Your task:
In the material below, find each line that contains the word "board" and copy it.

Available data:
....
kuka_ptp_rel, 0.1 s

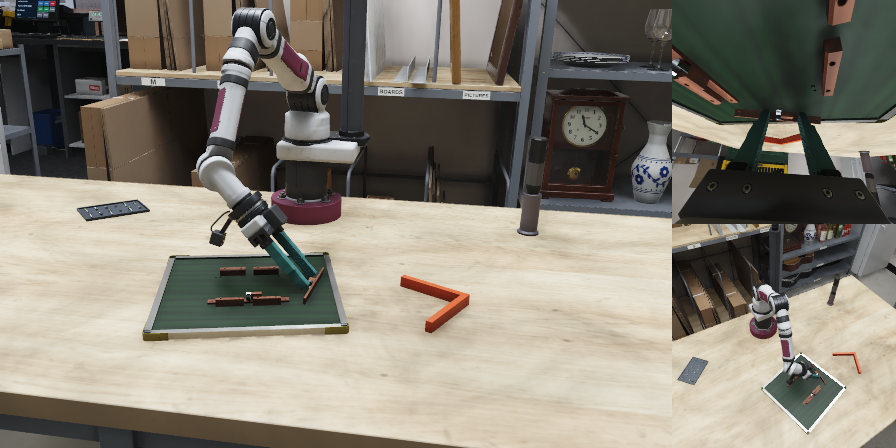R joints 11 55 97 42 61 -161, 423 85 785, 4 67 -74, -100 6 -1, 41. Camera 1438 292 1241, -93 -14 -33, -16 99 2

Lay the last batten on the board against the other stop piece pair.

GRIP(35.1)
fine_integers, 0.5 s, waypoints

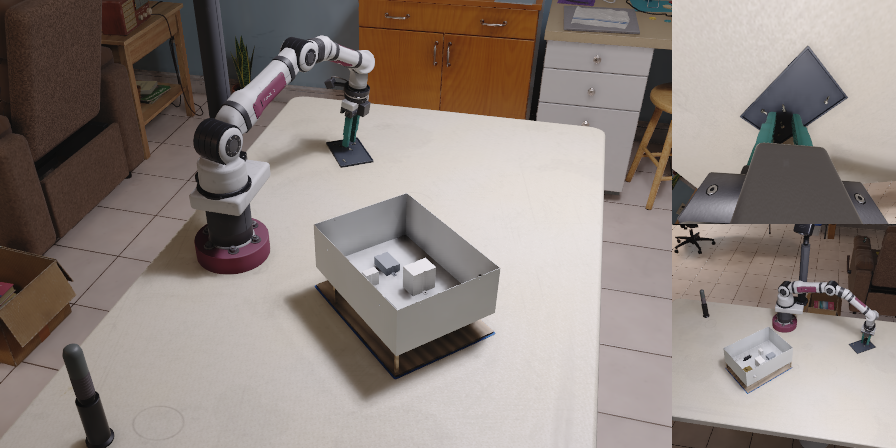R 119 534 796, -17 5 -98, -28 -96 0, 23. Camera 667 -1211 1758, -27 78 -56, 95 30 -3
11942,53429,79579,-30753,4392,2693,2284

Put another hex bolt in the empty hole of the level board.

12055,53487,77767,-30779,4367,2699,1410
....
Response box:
Lay the last batten on the board against the other stop piece pair.
Put another hex bolt in the empty hole of the level board.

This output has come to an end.